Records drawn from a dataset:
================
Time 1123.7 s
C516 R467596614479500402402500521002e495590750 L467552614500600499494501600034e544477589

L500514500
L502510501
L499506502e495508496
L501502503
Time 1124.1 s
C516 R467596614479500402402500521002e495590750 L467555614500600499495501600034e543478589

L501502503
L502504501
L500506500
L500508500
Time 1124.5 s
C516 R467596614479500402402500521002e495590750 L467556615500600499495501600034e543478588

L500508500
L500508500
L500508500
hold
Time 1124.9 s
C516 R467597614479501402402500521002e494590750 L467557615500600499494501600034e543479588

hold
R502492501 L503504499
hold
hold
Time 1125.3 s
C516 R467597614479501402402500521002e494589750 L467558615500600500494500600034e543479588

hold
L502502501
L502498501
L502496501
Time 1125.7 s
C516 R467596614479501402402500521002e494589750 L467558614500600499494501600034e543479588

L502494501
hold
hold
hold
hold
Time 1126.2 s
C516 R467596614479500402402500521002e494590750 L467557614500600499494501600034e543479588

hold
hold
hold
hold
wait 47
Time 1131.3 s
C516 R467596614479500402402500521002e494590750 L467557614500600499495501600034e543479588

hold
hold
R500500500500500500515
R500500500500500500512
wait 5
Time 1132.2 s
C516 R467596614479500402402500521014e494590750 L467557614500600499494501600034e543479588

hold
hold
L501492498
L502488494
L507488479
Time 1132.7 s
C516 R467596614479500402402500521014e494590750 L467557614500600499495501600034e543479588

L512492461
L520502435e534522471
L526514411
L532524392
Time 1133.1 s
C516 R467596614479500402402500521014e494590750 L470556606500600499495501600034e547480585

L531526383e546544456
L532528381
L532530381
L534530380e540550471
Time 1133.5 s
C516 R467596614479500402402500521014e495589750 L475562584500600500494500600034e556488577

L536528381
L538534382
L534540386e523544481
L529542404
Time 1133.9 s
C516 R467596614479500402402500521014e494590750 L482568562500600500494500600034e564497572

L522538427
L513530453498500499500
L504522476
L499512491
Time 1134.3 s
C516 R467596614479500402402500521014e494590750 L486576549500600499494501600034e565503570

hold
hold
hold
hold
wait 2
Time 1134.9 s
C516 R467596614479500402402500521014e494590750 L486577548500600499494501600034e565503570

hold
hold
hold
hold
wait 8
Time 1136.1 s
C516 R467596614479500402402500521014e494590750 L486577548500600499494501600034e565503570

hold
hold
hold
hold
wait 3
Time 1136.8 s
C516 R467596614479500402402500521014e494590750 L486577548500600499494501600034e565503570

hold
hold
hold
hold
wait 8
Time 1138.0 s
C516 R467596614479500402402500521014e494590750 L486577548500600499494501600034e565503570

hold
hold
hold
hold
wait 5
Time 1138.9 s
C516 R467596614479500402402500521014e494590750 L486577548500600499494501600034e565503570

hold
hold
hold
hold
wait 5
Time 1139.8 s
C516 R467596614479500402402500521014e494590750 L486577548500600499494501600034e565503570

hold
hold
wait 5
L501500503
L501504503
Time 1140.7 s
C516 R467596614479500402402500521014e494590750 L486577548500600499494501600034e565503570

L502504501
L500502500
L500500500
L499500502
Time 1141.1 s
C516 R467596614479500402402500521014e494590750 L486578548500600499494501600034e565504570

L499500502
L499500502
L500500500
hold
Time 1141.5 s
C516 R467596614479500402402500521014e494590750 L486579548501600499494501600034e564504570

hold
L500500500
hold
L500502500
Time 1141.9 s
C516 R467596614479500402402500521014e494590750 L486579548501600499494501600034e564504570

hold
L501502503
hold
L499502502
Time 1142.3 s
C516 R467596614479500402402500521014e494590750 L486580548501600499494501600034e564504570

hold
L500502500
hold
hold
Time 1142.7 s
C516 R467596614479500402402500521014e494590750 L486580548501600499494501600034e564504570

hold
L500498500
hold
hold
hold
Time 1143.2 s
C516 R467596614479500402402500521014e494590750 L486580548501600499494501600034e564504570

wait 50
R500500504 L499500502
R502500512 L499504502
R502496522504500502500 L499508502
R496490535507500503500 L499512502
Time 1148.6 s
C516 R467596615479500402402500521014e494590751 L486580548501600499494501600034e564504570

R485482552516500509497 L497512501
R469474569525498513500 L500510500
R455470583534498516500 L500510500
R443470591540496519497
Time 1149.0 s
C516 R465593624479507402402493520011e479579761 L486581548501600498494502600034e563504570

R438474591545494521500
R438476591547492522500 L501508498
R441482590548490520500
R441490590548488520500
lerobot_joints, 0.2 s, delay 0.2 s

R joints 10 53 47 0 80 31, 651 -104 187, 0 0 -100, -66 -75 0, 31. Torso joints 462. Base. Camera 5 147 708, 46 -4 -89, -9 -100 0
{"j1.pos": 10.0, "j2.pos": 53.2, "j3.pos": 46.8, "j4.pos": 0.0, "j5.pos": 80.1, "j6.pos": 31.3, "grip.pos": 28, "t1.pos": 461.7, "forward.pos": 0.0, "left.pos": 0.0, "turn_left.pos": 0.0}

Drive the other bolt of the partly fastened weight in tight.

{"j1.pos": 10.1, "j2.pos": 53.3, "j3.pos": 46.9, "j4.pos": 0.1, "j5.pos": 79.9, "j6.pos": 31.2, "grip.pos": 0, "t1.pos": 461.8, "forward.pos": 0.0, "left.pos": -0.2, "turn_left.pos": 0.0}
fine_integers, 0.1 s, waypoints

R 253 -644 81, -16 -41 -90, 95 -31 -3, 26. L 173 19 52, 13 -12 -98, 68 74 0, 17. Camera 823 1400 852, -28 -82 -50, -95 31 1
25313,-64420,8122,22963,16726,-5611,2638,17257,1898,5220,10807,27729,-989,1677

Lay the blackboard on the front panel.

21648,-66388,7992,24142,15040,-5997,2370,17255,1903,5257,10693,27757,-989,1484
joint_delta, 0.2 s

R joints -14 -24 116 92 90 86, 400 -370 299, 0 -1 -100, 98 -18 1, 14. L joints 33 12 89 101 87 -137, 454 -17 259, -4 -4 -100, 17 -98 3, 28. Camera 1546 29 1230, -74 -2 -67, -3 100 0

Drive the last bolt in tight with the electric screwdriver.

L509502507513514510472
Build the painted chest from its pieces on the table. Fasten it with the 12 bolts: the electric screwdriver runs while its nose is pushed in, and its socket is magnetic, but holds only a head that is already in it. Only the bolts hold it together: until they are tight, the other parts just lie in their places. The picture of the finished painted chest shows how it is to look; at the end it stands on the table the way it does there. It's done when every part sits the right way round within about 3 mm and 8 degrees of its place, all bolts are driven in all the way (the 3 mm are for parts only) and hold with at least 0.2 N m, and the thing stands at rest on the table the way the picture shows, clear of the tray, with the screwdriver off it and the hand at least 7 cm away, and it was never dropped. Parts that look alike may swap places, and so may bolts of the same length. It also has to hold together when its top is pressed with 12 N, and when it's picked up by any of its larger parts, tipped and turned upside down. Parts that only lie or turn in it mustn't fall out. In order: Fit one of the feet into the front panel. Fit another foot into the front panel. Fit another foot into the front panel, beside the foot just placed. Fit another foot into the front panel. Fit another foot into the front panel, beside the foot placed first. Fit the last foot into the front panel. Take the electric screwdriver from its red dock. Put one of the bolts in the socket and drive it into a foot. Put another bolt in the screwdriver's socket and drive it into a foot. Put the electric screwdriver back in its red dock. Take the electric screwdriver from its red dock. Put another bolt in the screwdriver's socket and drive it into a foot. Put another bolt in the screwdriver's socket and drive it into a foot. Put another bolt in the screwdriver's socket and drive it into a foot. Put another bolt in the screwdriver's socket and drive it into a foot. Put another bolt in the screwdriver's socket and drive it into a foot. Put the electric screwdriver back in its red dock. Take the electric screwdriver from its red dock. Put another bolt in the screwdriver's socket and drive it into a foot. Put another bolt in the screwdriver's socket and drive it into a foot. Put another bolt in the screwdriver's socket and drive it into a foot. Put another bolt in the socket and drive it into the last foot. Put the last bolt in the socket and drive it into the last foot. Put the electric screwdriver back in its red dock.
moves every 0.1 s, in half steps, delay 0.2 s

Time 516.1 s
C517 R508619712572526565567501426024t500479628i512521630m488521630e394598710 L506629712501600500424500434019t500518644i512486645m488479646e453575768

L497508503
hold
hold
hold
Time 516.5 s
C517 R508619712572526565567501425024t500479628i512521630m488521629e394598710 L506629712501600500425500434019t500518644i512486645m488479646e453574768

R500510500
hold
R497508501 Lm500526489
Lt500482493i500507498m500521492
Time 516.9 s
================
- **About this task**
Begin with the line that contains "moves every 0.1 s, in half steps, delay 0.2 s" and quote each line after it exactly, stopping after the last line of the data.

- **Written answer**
moves every 0.1 s, in half steps, delay 0.2 s

Time 516.1 s
C517 R508619712572526565567501426024t500479628i512521630m488521630e394598710 L506629712501600500424500434019t500518644i512486645m488479646e453575768

L497508503
hold
hold
hold
Time 516.5 s
C517 R508619712572526565567501425024t500479628i512521630m488521629e394598710 L506629712501600500425500434019t500518644i512486645m488479646e453574768

R500510500
hold
R497508501 Lm500526489
Lt500482493i500507498m500521492
Time 516.9 s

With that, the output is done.